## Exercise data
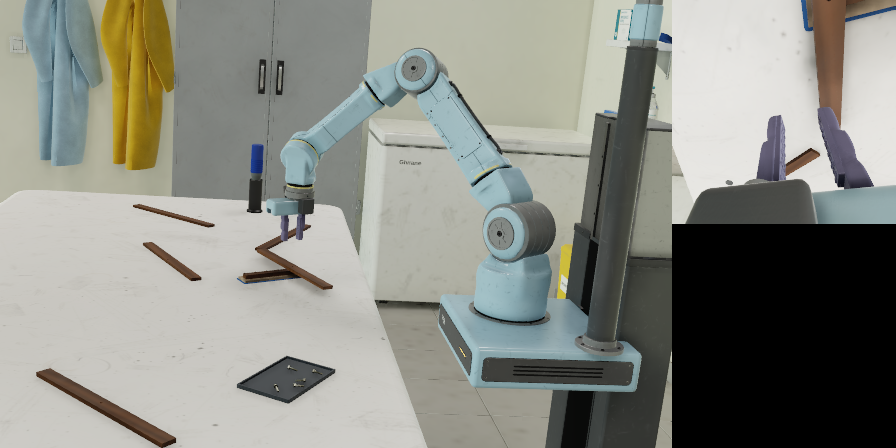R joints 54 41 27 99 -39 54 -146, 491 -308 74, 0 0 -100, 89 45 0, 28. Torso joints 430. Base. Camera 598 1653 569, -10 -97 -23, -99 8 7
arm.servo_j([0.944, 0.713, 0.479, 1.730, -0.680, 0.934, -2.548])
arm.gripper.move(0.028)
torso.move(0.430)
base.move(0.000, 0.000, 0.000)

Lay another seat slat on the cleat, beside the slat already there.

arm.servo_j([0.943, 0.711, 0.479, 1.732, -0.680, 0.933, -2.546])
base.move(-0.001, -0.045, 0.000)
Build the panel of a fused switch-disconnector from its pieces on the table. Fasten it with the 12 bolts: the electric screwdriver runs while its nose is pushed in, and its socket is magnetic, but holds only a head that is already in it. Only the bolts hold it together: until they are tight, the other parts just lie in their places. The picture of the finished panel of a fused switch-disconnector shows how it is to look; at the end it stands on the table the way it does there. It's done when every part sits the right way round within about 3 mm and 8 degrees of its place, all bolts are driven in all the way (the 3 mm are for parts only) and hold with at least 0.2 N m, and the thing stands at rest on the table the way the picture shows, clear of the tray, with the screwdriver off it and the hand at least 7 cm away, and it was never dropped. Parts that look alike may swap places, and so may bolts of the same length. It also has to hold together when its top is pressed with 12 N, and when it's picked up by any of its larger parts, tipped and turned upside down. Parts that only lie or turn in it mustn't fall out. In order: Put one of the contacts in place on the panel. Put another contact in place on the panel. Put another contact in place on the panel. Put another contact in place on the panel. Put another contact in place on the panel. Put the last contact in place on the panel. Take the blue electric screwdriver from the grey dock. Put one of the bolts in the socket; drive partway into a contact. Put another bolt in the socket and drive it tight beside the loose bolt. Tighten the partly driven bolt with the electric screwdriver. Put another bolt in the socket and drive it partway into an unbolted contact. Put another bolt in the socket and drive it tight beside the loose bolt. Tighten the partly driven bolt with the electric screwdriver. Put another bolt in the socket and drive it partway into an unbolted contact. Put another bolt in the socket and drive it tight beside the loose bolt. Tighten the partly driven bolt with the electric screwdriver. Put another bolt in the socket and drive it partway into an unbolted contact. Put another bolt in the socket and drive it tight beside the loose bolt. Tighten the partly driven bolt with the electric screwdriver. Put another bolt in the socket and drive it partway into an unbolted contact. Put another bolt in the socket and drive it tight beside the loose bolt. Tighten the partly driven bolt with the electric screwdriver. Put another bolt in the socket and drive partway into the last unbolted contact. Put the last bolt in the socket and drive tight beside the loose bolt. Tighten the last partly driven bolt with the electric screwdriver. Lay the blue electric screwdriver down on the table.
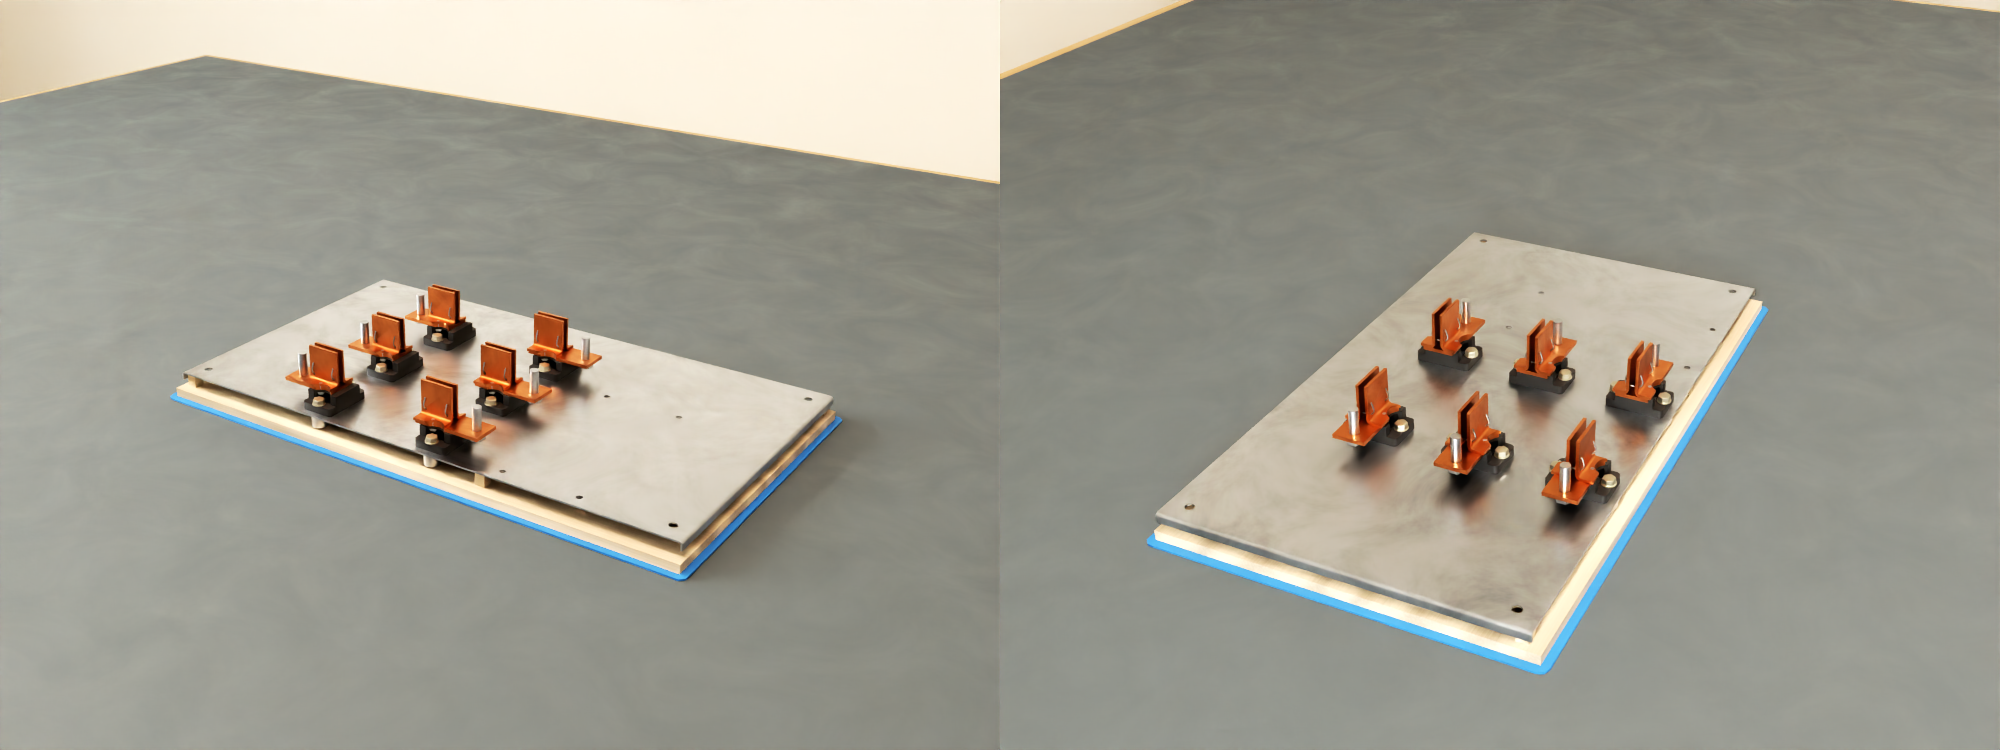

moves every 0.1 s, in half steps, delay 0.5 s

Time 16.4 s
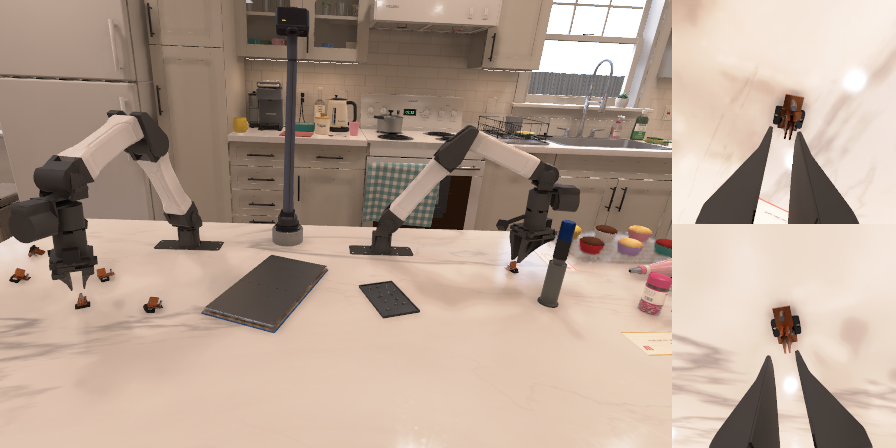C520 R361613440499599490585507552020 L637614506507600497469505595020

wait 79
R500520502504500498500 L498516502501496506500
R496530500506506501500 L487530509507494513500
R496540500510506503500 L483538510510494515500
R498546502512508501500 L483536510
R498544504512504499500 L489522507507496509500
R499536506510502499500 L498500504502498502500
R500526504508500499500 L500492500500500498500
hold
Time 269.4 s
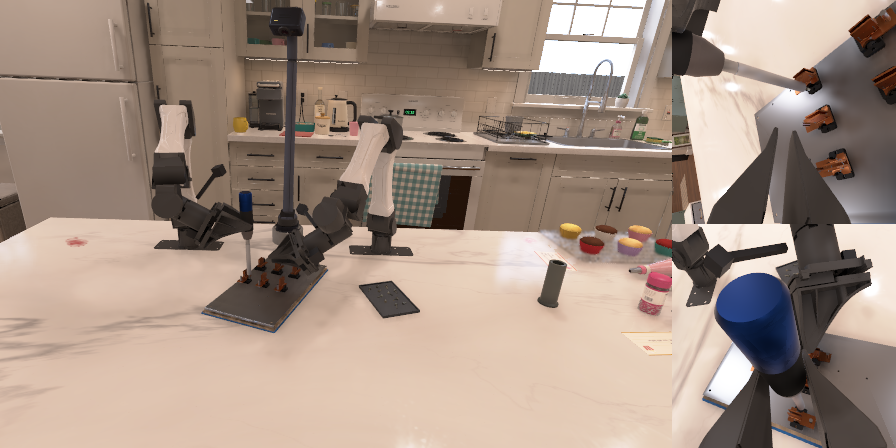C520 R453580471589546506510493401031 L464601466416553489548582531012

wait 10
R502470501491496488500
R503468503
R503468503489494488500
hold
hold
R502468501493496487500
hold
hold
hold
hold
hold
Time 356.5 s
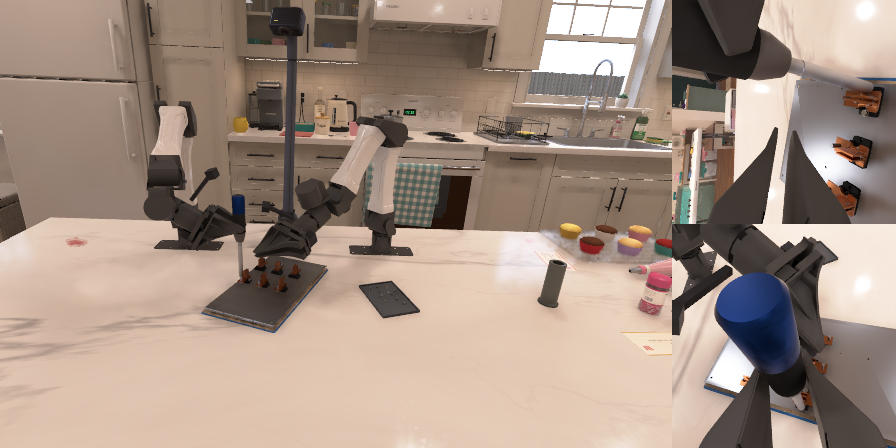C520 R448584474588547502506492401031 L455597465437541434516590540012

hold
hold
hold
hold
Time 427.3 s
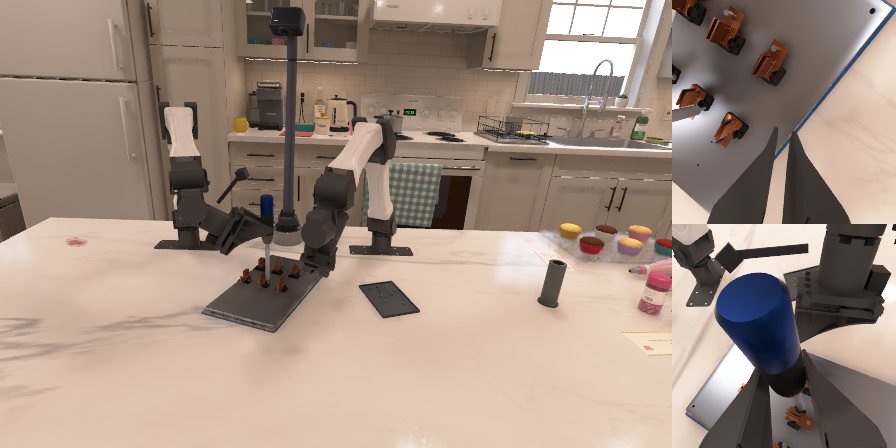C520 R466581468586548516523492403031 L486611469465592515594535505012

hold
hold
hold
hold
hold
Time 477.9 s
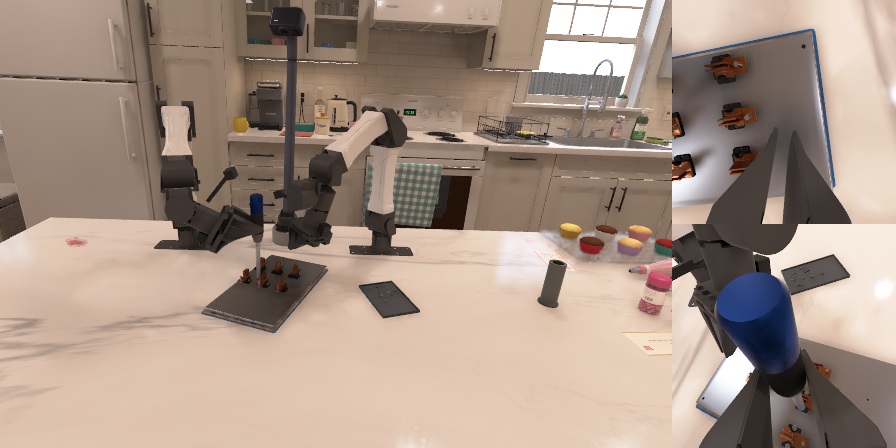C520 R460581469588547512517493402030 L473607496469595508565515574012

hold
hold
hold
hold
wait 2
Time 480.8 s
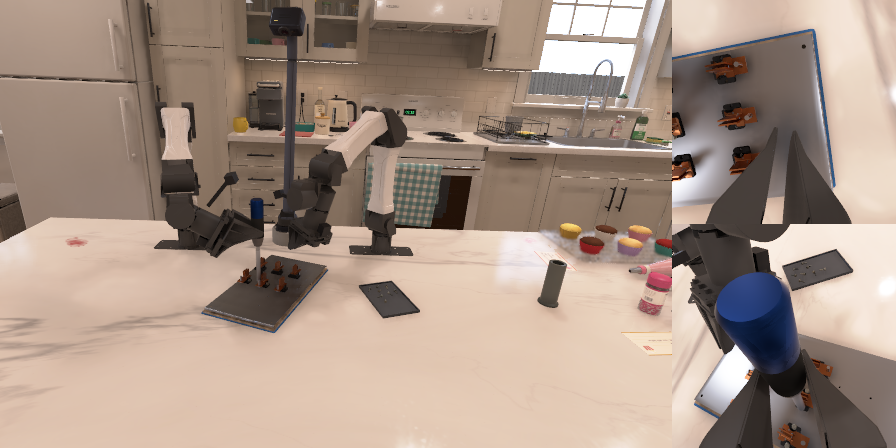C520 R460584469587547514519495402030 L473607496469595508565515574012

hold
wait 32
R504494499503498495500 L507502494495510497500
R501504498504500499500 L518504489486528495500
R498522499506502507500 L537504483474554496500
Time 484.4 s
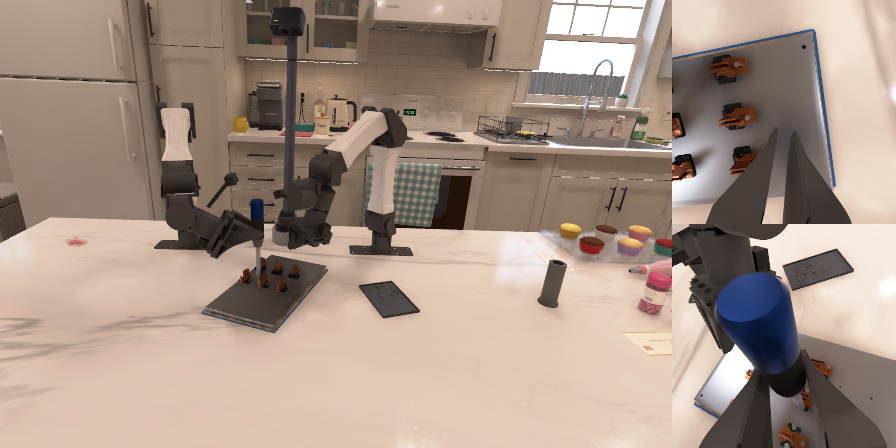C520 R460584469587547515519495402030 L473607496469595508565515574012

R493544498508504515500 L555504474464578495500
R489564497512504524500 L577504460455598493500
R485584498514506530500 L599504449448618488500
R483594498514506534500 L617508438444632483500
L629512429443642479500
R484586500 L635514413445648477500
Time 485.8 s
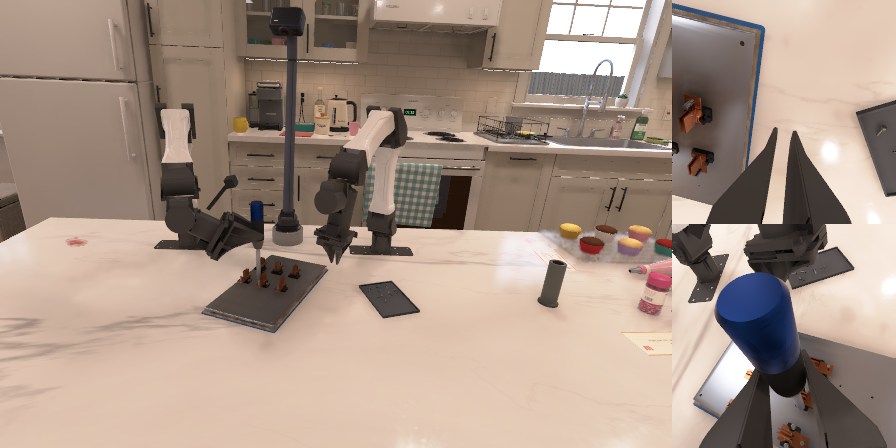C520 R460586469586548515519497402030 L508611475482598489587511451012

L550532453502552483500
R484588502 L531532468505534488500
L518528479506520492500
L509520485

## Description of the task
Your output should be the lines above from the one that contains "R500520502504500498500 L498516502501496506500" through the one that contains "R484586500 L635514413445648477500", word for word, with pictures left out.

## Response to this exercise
R500520502504500498500 L498516502501496506500
R496530500506506501500 L487530509507494513500
R496540500510506503500 L483538510510494515500
R498546502512508501500 L483536510
R498544504512504499500 L489522507507496509500
R499536506510502499500 L498500504502498502500
R500526504508500499500 L500492500500500498500
hold
Time 269.4 s
C520 R453580471589546506510493401031 L464601466416553489548582531012

wait 10
R502470501491496488500
R503468503
R503468503489494488500
hold
hold
R502468501493496487500
hold
hold
hold
hold
hold
Time 356.5 s
C520 R448584474588547502506492401031 L455597465437541434516590540012

hold
hold
hold
hold
Time 427.3 s
C520 R466581468586548516523492403031 L486611469465592515594535505012

hold
hold
hold
hold
hold
Time 477.9 s
C520 R460581469588547512517493402030 L473607496469595508565515574012

hold
hold
hold
hold
wait 2
Time 480.8 s
C520 R460584469587547514519495402030 L473607496469595508565515574012

hold
wait 32
R504494499503498495500 L507502494495510497500
R501504498504500499500 L518504489486528495500
R498522499506502507500 L537504483474554496500
Time 484.4 s
C520 R460584469587547515519495402030 L473607496469595508565515574012

R493544498508504515500 L555504474464578495500
R489564497512504524500 L577504460455598493500
R485584498514506530500 L599504449448618488500
R483594498514506534500 L617508438444632483500
L629512429443642479500
R484586500 L635514413445648477500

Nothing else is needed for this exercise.